Point d’étape du 19 janvier 2018

Moment de stress pour l’équipe des Poilus. Sept élèves font face à un auditoire de membres de la communauté française. Notre objectif, leur présenter notre projet, ses objectifs, les réalisations en cours, les obstacles rencontrés, les énigmes irrésolus pour l’instant. Madame BOUVIER rappelle le cadre de ce projet , en présence des proviseurs adjoints Mme WALLYN, MM.MONTOYA et ARIBAUD. Marie-Line BENOURDJA, CPE du Lycée, est venue également assister à ce premier bilan d’étape. Soutenus par une présentation en ligne, Lucas, Alma, Inès, Emma, Almudena, Adrian et Sylvia expliquent ensuite comment ils progressent peu à peu dans leurs recherches, redonnent progressivement une identité à chacun des 40 poilus de la plaque.  Ils décrivent aussi les outils et ressources utilisés, les pièges à éviter, les énigmes qui demeurent. Une vingtaine de minutes intenses, suivies d’un échange avec un public plus qu’attentif. Avec de nombreuses surprises, conseils et encouragements à la clef.  Georges FARNIE pour l’Entraide Française nous apporte des photocopies du bulletin de l’entraide dont nous cherchions les traces. Des documents d’une grande richesse dont l’exploration va se poursuivre sur place.
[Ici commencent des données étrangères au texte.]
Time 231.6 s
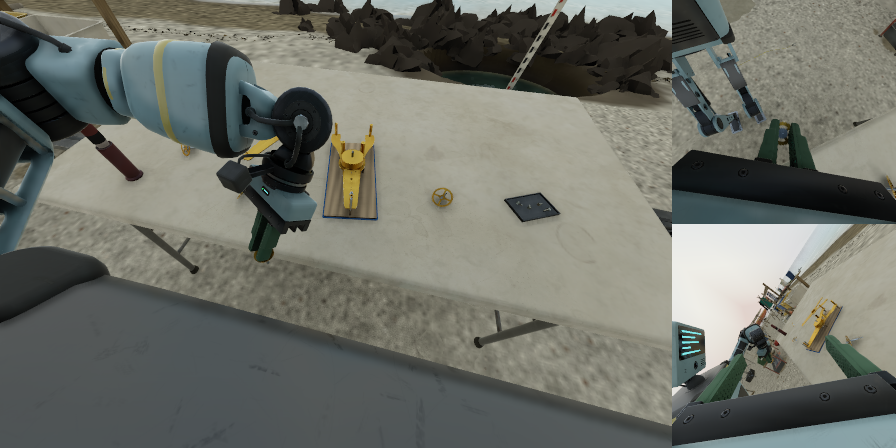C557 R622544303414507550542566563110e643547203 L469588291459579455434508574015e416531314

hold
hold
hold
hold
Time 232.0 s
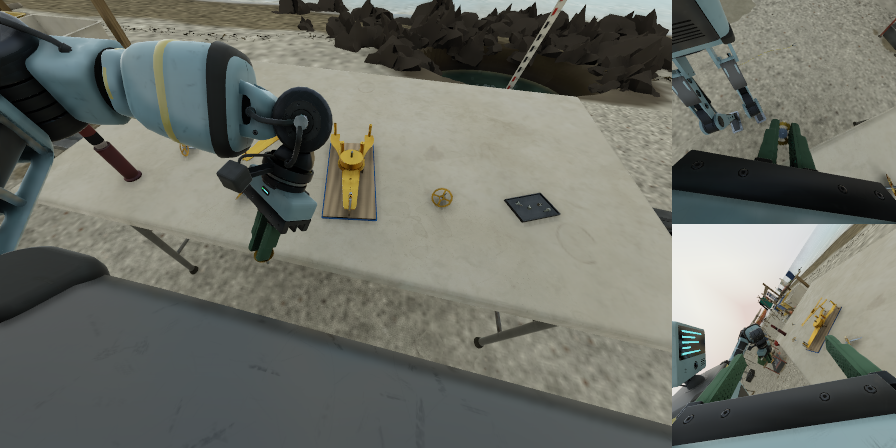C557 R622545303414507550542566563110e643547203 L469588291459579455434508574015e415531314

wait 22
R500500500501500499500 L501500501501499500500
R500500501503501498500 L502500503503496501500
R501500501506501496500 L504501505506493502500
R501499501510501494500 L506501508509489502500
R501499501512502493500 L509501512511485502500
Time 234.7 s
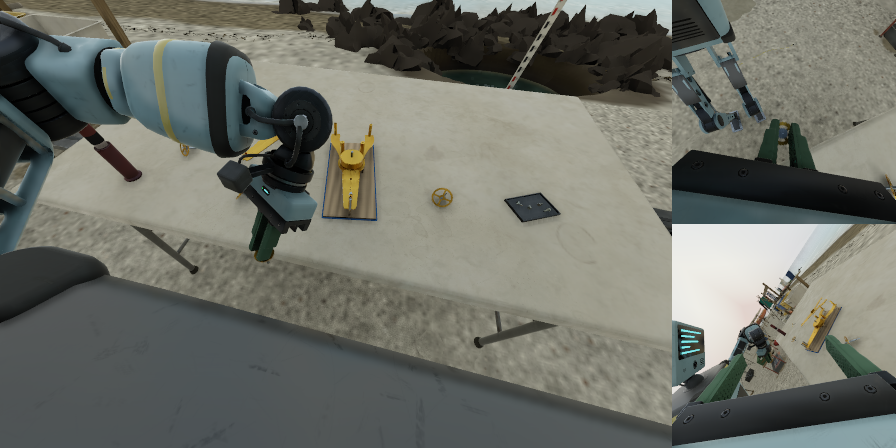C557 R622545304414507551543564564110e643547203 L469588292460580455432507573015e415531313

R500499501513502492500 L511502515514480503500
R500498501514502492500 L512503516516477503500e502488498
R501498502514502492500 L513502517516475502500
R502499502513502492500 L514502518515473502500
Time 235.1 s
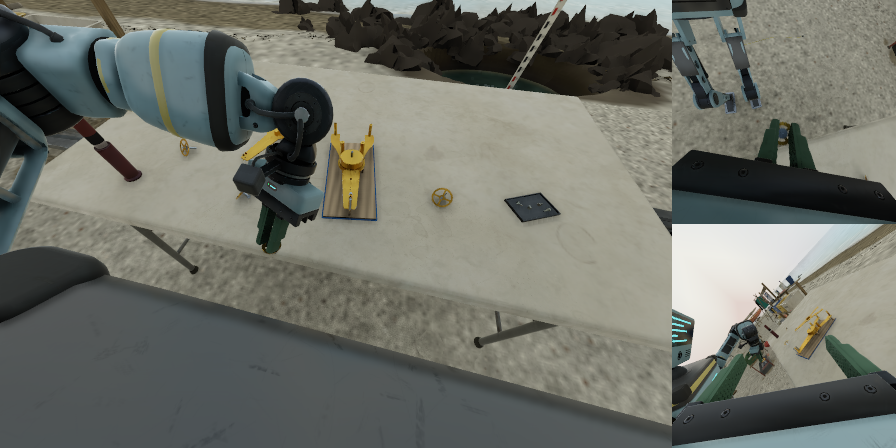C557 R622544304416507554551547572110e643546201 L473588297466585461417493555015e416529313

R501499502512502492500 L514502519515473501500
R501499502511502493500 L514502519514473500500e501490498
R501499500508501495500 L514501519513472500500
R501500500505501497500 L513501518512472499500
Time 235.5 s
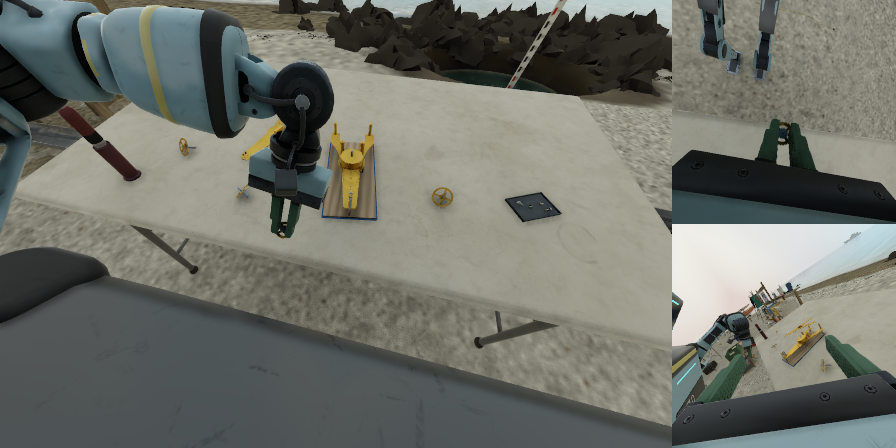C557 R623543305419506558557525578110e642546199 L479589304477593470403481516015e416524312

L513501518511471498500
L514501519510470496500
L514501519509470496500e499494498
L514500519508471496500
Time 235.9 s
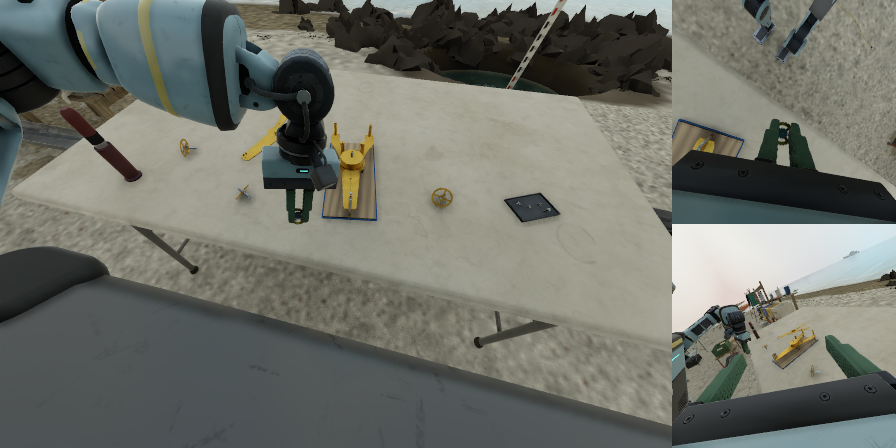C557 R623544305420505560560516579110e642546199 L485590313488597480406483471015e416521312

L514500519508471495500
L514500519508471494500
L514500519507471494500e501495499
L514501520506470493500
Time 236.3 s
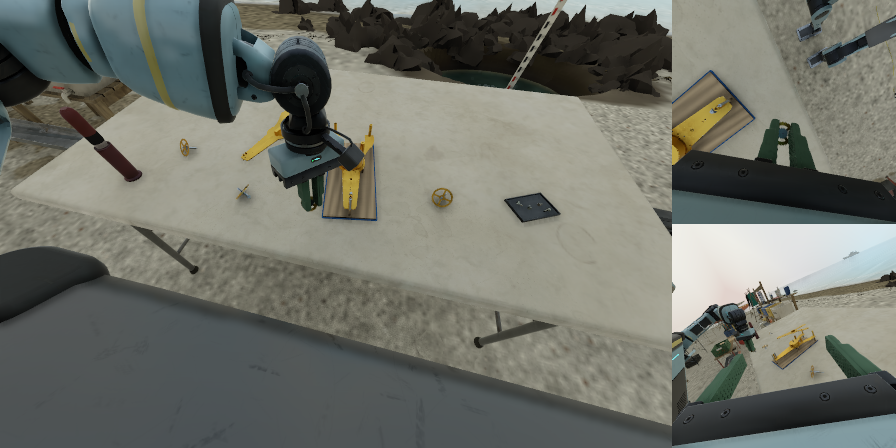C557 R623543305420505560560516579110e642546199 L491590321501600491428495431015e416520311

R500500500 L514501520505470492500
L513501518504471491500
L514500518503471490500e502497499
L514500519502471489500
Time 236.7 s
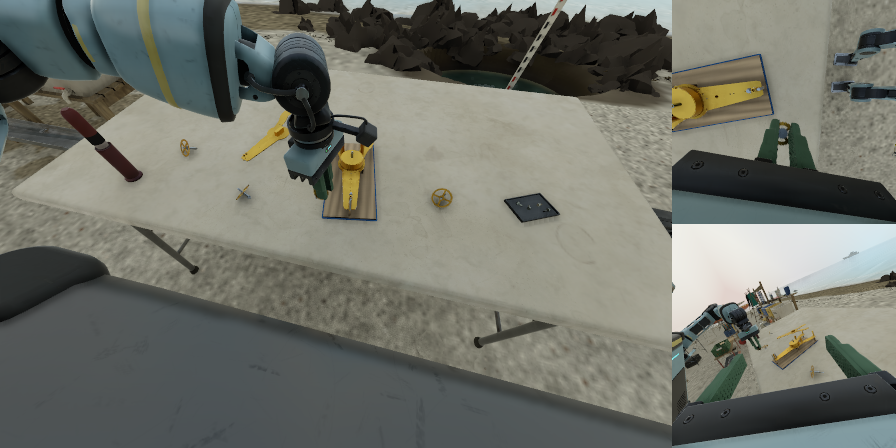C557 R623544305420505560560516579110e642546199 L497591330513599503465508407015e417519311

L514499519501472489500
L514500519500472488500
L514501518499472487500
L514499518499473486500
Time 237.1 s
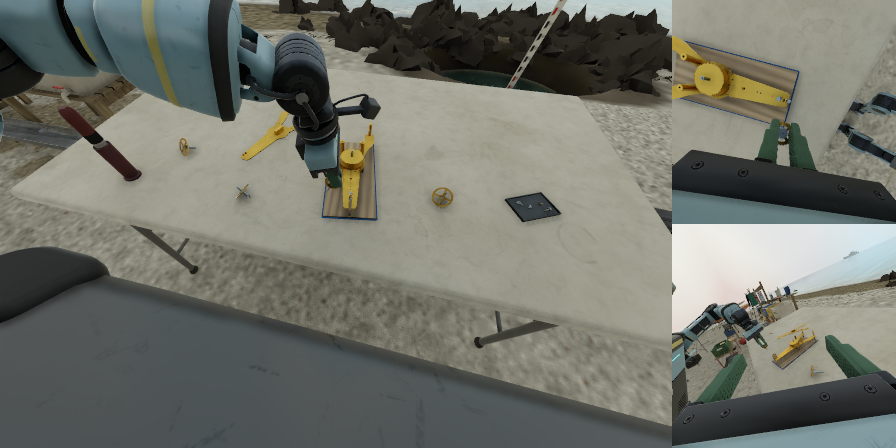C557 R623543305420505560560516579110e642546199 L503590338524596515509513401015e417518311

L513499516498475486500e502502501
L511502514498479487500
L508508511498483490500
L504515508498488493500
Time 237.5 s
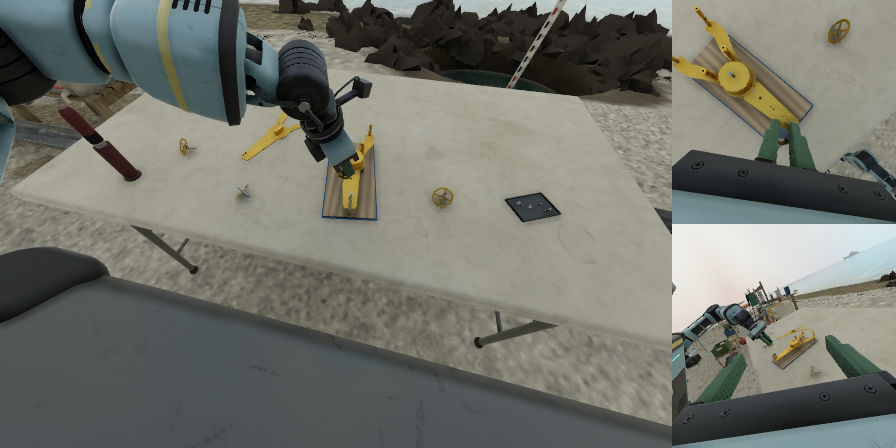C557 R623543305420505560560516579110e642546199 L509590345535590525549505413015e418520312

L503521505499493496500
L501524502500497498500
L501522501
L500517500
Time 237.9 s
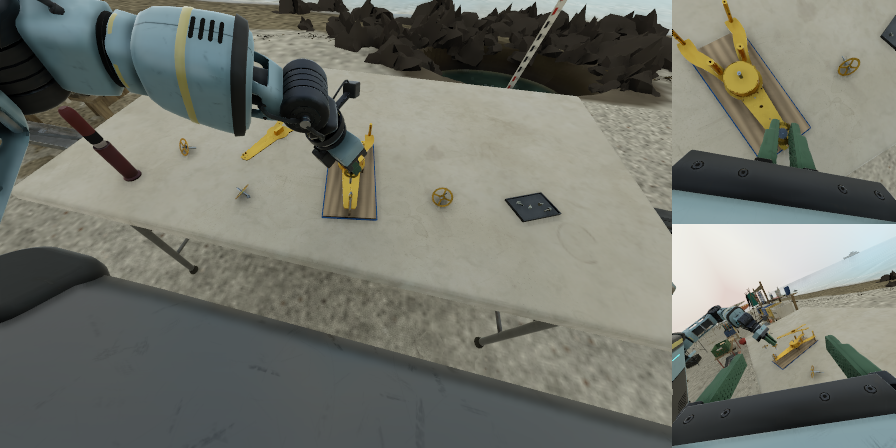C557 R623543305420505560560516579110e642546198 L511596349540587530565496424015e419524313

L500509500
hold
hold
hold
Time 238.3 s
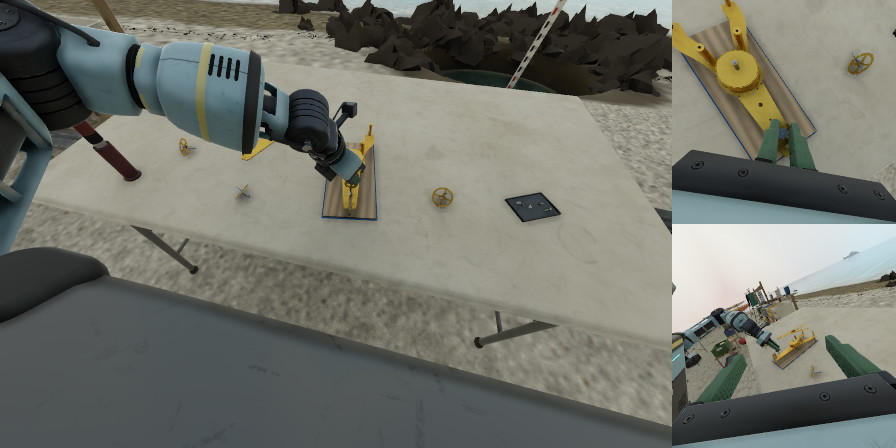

L’énigme des plaques s’éclaire peu à peu : Michel BERTRAND, Directeur de la Casa Velazquez, nous a confirmé que la plaque de Yani Paris a disparu lors de la destruction de la Casa pendant la guerre civile. Il nous rappelle que la Casa est bien sûr ouverte à nos apprentis chercheurs. Lucas et Alma ont retrouvé avec plaisir Grégori REIMOND, qui a vu apparaître, sur le mur d’investigatio,n les portraits des frères Paris qu’il nous a fait découvrir lors de son intervention. Daniel PETITJEAN  nous fait part de son intérêt pour notre projet de Grande collecte et nous raconte également le trajet de la plaque du consulat, auparavant situé près de l’hôpital Saint-Louis. Nous reviendrons vers lui pour refaire un historique plus précis du parcours de cette plaque. Patrick ROYANNAIS, curé de la Paroisse Saint Louis des Français, nous apprend qu’il ignorait l’existence d’une plaque dans l’Eglise Saint-Louis. A sa connaissance, elle n’existerait plus. Fin de l’enquête?

Almudena n’a pas hésité à demander de l’aide à Cédric PRIETO, Consul général de France à Madrid, dans sa quête des orphelins BACQUIE. Celui-ci nous a dit qu’il pourrait éventuellement nous transmettre des informations si le consulat en disposait. Serait-ce la fin de cette énigme?Les élèves ont reçu également les encouragements de Jocelyne SAINT-GEOURS, qui avait déjà rencontré les élèves lors de la cérémonie du 11 novembre.  Pierre BERTHELOT, de l’Ordre National du Mérite, a assuré les élèves qu’il suivrait avec intérêt l’évolution du projet sur les deux années qui viennent. Xavier DE CREVOISIER, pour le Souvenir Français, a insisté sur le devoir de mémoire, tout en indiquant aux élèves que des documents concernant les officiers existent sans doute à Vincennes. Une nouvelle piste à explorer.

Luis ESPANOL BOUCHE, ancien élève et historien, qui nous a déjà donné une belle piste pour le poilu Claude André, nous précise qu’il y a peut-être des archives intéressantes à Madrid, car l’Espagne pendant la guerre s’était donnée comme mission de rechercher les soldats disparus. Or certains de nos poilus ont été déclarés disparus d’après leur fiche Mort pour la France. Nous n’hésiterons pas à le contacter sur l’email qu’il a créé spécialement pour nous aider. Joëlle SEE, de l’ordre national du mérite, nous propose de faire le lien avec la Chambre de commerce pour voir s’il existe d’autres documents d’archives. Quant aux représentants des Parents, ils nous ont assuré de leur soutien pour diffuser l’information de la grande collecte. Ugo LOPEZ, assistant parlementaire de Samantha CAZEBONNE, a pris le temps de discuter avec les élèves de leurs découvertes. Les élèves se rappelaient de son tweet! Des professeurs d’histoire-géographie et documentalistes ont également donné des conseils aux élèves pour progresser dans leurs recherches.

Un grand merci à tous! En particulier à Marion BARLAND pour l’organisation de cette rencontre.